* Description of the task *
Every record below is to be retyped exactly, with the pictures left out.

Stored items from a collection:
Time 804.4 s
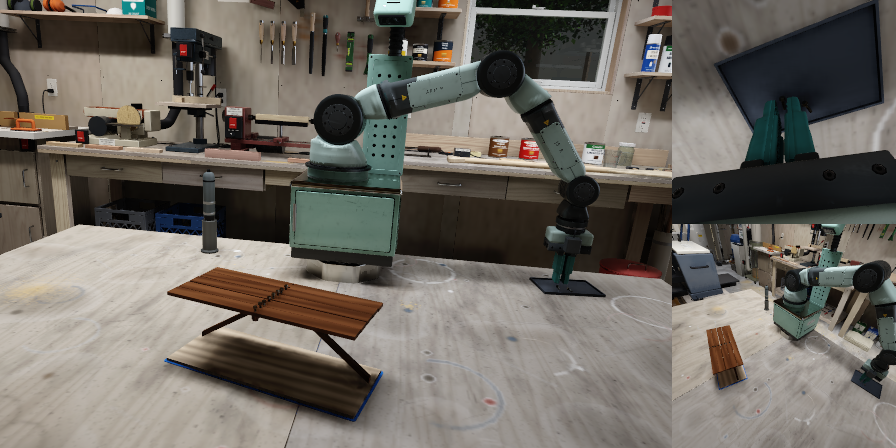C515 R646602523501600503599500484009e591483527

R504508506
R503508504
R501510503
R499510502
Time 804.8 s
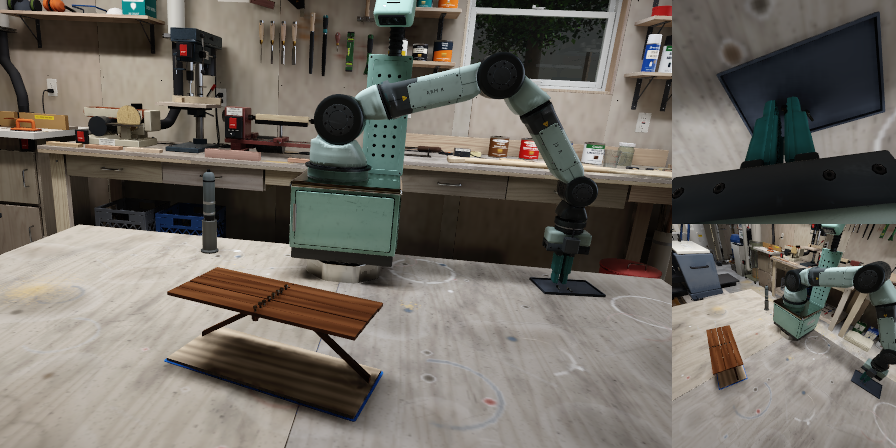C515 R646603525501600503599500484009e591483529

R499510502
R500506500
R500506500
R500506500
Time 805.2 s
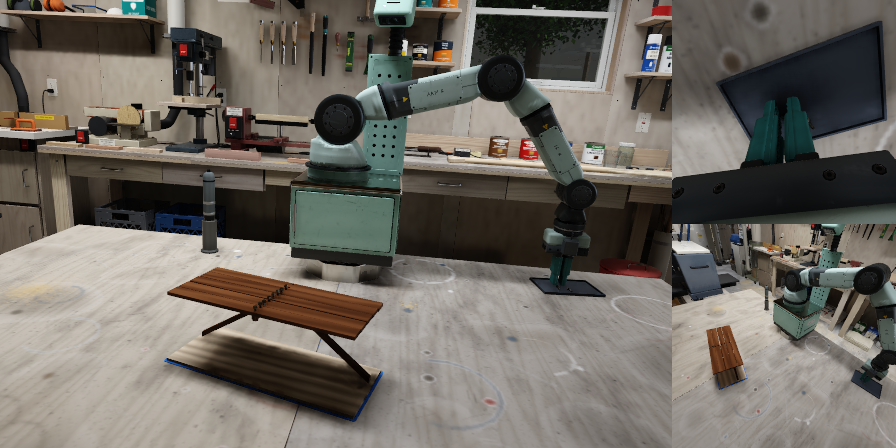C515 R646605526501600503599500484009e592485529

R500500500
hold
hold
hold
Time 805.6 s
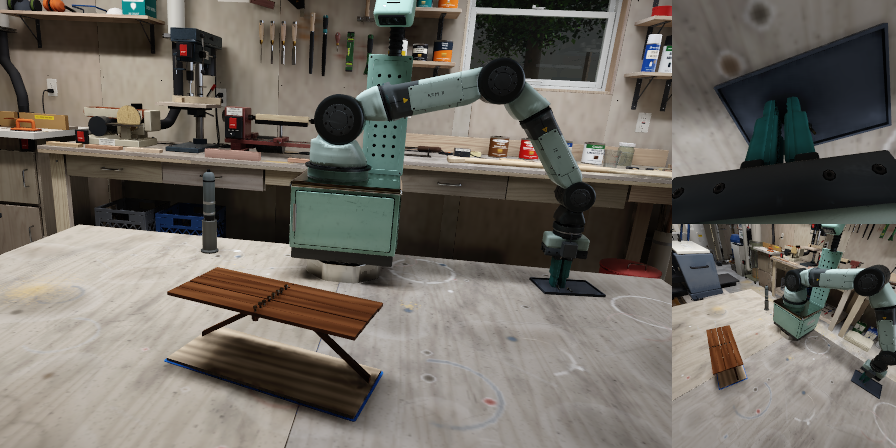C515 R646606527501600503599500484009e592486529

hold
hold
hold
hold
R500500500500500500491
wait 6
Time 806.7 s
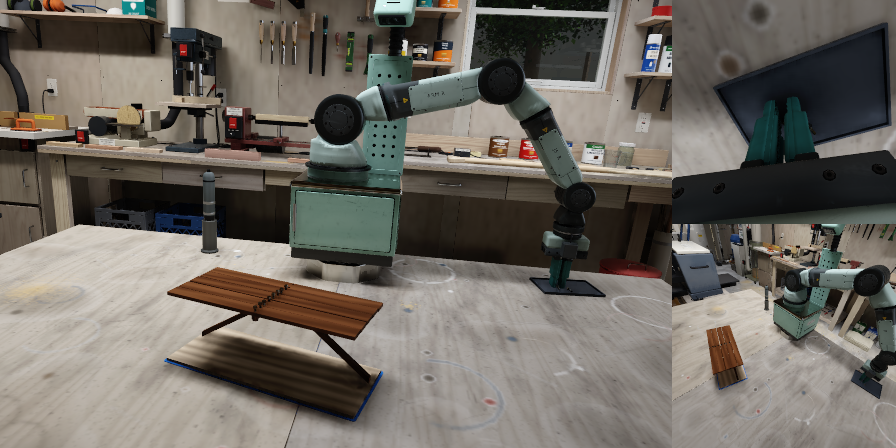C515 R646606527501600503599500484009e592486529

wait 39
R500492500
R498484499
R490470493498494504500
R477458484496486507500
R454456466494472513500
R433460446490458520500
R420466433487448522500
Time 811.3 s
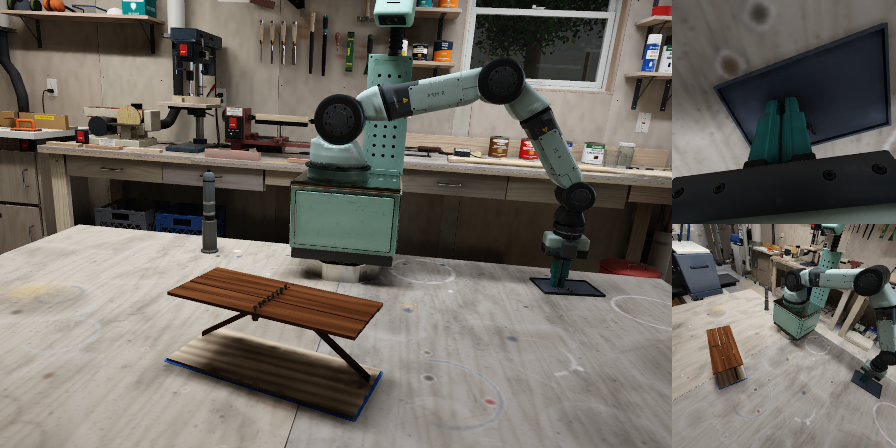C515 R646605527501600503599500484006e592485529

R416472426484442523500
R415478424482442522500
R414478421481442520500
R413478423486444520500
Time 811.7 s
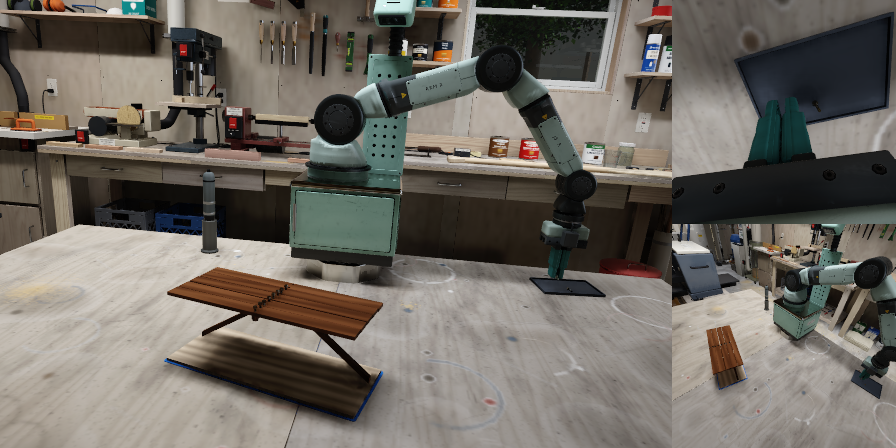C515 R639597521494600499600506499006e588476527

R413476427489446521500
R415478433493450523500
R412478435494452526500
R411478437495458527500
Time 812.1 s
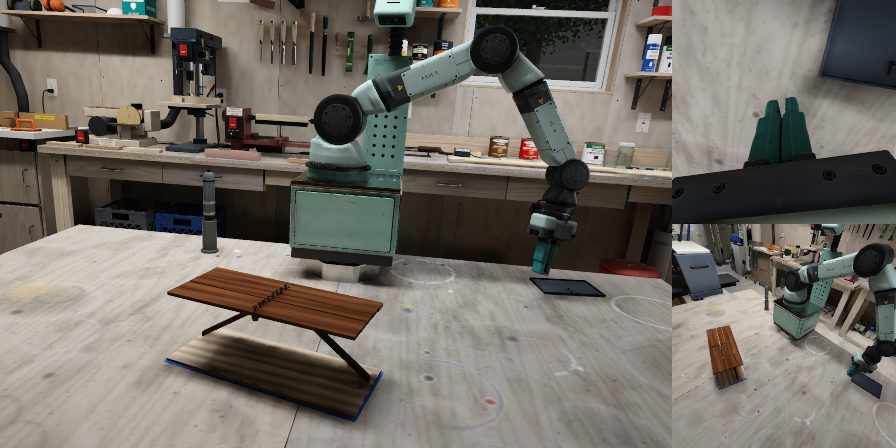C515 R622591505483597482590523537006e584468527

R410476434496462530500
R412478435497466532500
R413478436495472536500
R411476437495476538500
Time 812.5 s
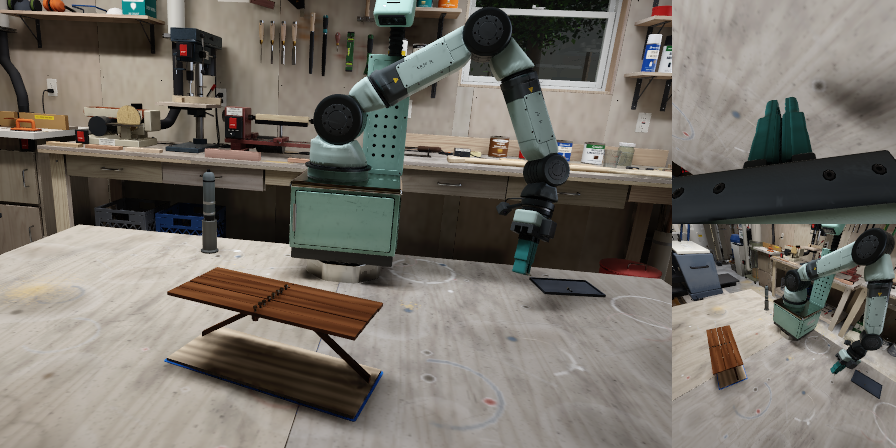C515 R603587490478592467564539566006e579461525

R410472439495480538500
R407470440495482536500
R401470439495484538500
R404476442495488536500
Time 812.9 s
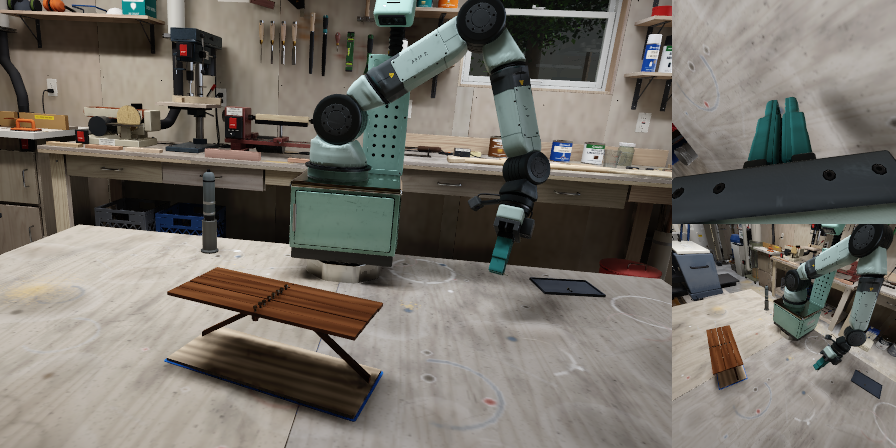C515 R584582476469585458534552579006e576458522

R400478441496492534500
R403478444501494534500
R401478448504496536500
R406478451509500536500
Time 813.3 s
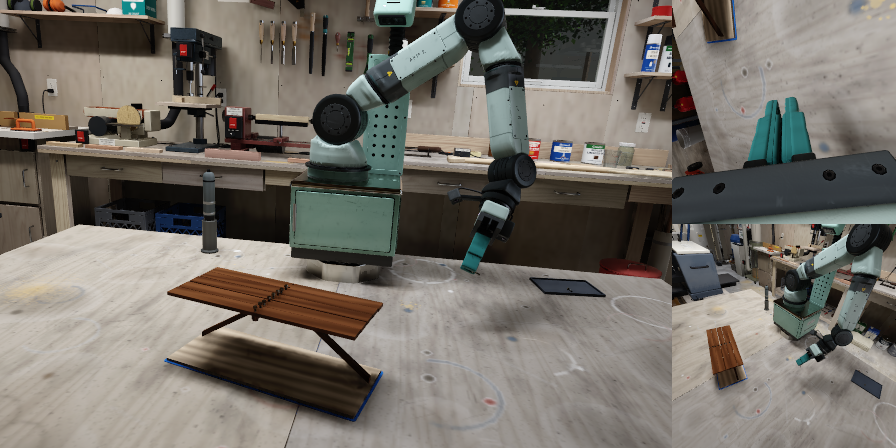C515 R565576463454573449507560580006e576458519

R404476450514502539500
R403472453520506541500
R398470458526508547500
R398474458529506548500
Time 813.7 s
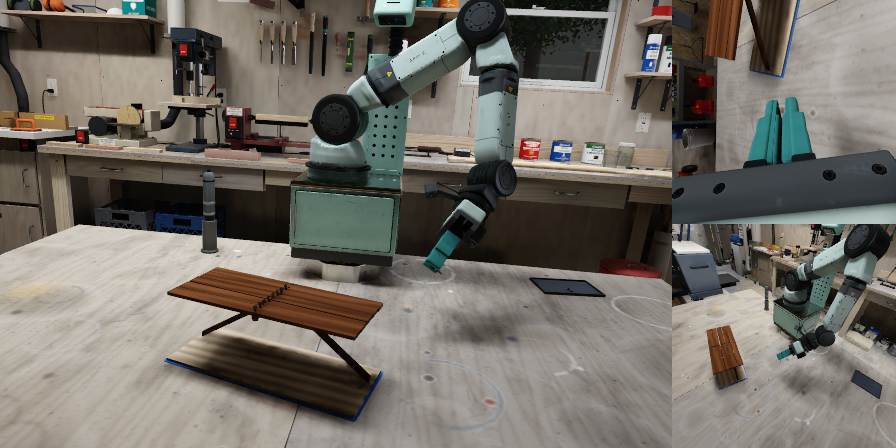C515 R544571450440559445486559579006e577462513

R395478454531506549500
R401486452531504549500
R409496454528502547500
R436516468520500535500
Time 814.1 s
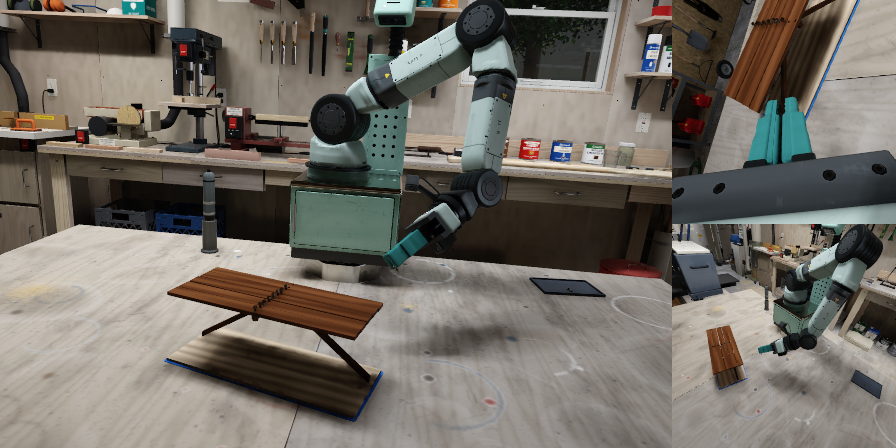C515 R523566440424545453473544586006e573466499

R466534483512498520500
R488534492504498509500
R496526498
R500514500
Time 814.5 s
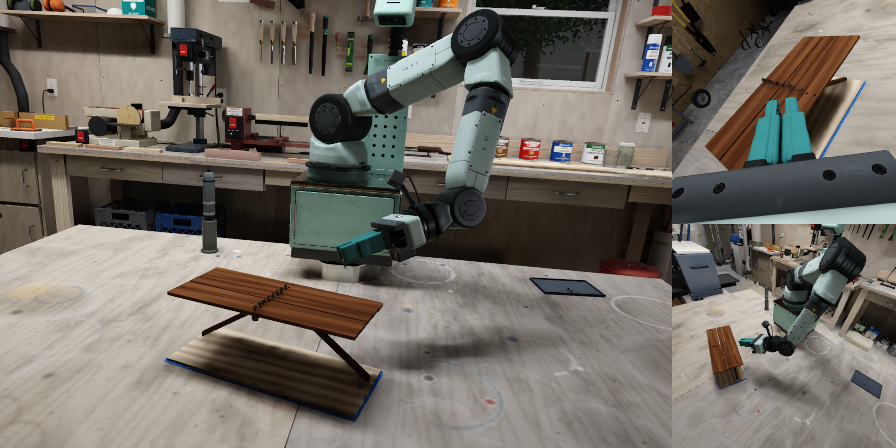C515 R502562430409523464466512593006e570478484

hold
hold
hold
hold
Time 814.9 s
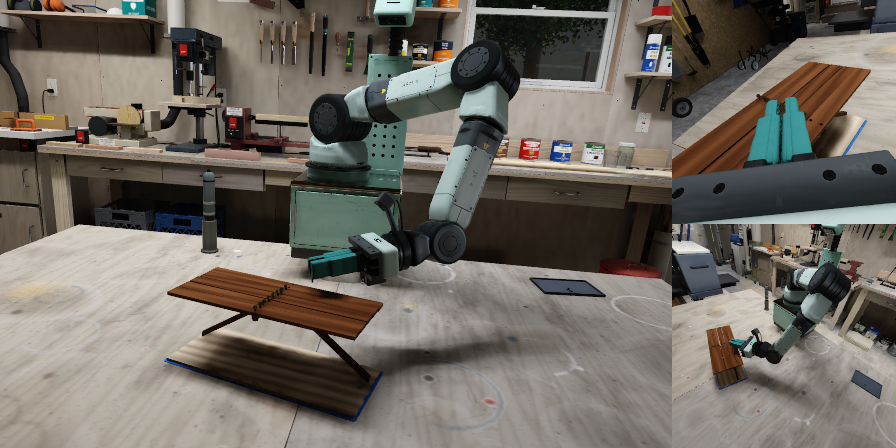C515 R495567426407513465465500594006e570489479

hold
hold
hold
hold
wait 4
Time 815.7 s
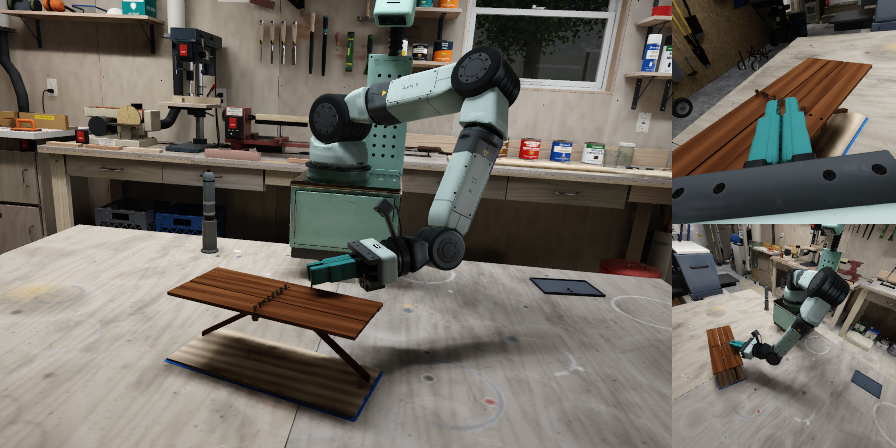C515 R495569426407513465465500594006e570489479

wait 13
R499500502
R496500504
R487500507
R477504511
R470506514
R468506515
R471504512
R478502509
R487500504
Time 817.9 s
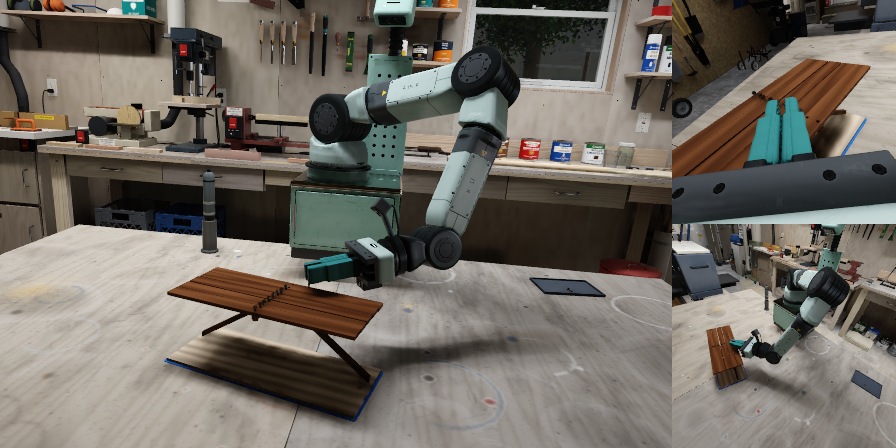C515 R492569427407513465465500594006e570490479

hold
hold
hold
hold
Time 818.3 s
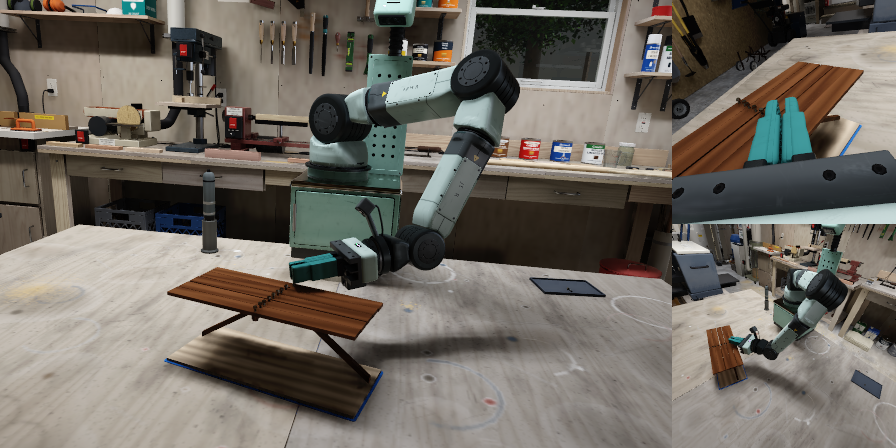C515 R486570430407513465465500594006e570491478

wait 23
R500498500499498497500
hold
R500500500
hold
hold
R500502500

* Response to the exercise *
Time 804.4 s
C515 R646602523501600503599500484009e591483527

R504508506
R503508504
R501510503
R499510502
Time 804.8 s
C515 R646603525501600503599500484009e591483529

R499510502
R500506500
R500506500
R500506500
Time 805.2 s
C515 R646605526501600503599500484009e592485529

R500500500
hold
hold
hold
Time 805.6 s
C515 R646606527501600503599500484009e592486529

hold
hold
hold
hold
R500500500500500500491
wait 6
Time 806.7 s
C515 R646606527501600503599500484009e592486529

wait 39
R500492500
R498484499
R490470493498494504500
R477458484496486507500
R454456466494472513500
R433460446490458520500
R420466433487448522500
Time 811.3 s
C515 R646605527501600503599500484006e592485529

R416472426484442523500
R415478424482442522500
R414478421481442520500
R413478423486444520500
Time 811.7 s
C515 R639597521494600499600506499006e588476527

R413476427489446521500
R415478433493450523500
R412478435494452526500
R411478437495458527500
Time 812.1 s
C515 R622591505483597482590523537006e584468527

R410476434496462530500
R412478435497466532500
R413478436495472536500
R411476437495476538500
Time 812.5 s
C515 R603587490478592467564539566006e579461525

R410472439495480538500
R407470440495482536500
R401470439495484538500
R404476442495488536500
Time 812.9 s
C515 R584582476469585458534552579006e576458522

R400478441496492534500
R403478444501494534500
R401478448504496536500
R406478451509500536500
Time 813.3 s
C515 R565576463454573449507560580006e576458519

R404476450514502539500
R403472453520506541500
R398470458526508547500
R398474458529506548500
Time 813.7 s
C515 R544571450440559445486559579006e577462513

R395478454531506549500
R401486452531504549500
R409496454528502547500
R436516468520500535500
Time 814.1 s
C515 R523566440424545453473544586006e573466499

R466534483512498520500
R488534492504498509500
R496526498
R500514500
Time 814.5 s
C515 R502562430409523464466512593006e570478484

hold
hold
hold
hold
Time 814.9 s
C515 R495567426407513465465500594006e570489479

hold
hold
hold
hold
wait 4
Time 815.7 s
C515 R495569426407513465465500594006e570489479

wait 13
R499500502
R496500504
R487500507
R477504511
R470506514
R468506515
R471504512
R478502509
R487500504
Time 817.9 s
C515 R492569427407513465465500594006e570490479

hold
hold
hold
hold
Time 818.3 s
C515 R486570430407513465465500594006e570491478

wait 23
R500498500499498497500
hold
R500500500
hold
hold
R500502500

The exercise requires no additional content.